Overall, just seeing the smiles on our customers’ faces was the highlight for us. You could feel their gratitude, and we just hope they felt our gratitude for them.

We really believe this event brought us closer to our customers. The kind of one-on-one interaction you get at a Free Laundry Day is invaluable. Your customers get to put a face to a name and make a real connection with your staff, which leads to greater customer loyalty and retention.

Adding a literacy component to the business: Education is a way to change lives. Why not help and give back to the people who support our business in a way that could potentially positively change their lives? We serve many young families at our store, and making it a fun space of learning for children will benefit everyone’s future. It goes beyond the immediate – it’s a way to invest in the future of our communities.

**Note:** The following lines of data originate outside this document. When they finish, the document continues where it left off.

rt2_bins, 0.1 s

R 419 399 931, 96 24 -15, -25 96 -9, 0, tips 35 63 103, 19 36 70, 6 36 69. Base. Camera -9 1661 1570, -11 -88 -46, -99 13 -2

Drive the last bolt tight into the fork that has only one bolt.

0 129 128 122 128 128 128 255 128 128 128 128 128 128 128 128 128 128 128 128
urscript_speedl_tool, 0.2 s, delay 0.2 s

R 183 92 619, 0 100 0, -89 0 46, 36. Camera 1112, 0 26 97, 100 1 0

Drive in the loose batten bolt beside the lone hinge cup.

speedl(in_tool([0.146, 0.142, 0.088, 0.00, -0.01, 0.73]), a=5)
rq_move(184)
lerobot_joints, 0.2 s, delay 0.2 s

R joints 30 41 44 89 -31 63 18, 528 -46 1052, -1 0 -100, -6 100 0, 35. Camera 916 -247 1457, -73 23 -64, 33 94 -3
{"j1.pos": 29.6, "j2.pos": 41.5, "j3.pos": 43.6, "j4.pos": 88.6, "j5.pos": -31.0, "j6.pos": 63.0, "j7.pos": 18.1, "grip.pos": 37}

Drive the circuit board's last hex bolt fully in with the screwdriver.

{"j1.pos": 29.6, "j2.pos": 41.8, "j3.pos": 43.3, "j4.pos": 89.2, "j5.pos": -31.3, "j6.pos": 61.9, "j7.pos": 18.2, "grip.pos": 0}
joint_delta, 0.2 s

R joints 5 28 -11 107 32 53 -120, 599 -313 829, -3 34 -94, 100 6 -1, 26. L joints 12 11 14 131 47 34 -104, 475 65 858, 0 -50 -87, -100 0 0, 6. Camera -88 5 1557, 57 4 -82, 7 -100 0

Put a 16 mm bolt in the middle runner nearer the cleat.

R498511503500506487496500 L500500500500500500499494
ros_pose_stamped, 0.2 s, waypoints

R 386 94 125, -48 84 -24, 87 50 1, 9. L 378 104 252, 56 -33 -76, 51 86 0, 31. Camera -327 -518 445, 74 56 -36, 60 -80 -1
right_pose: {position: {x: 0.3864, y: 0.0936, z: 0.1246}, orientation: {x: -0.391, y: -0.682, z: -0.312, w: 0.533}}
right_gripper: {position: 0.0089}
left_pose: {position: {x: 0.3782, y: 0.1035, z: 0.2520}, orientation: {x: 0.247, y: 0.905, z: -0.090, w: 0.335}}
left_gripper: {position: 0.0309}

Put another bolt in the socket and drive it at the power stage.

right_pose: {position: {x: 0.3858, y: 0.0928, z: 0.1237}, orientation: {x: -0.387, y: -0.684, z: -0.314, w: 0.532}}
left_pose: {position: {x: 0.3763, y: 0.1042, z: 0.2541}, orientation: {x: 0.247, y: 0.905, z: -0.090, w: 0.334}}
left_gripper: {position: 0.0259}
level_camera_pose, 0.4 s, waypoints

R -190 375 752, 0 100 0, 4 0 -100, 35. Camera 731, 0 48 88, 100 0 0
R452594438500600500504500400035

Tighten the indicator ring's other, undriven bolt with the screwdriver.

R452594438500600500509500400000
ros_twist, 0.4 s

Advice to laundry owners considering hosting a Free Laundry and Literacy Day: Do it! Don’t even think twice. Hosting a Free Laundry and Literacy Day really was a privilege. There were so many benefits on so many levels. The amount of support we received from the LaundryCares Foundation was above and beyond. The volunteers were there every step of the way and made organizing this event easy and fun. On the day of the event, we were blown away by the number of volunteers who flew in to help. What a truly inspiring, generous and knowledgeable group of people. We cannot place a value on how much we learned from all of these other laundry owners and industry leaders.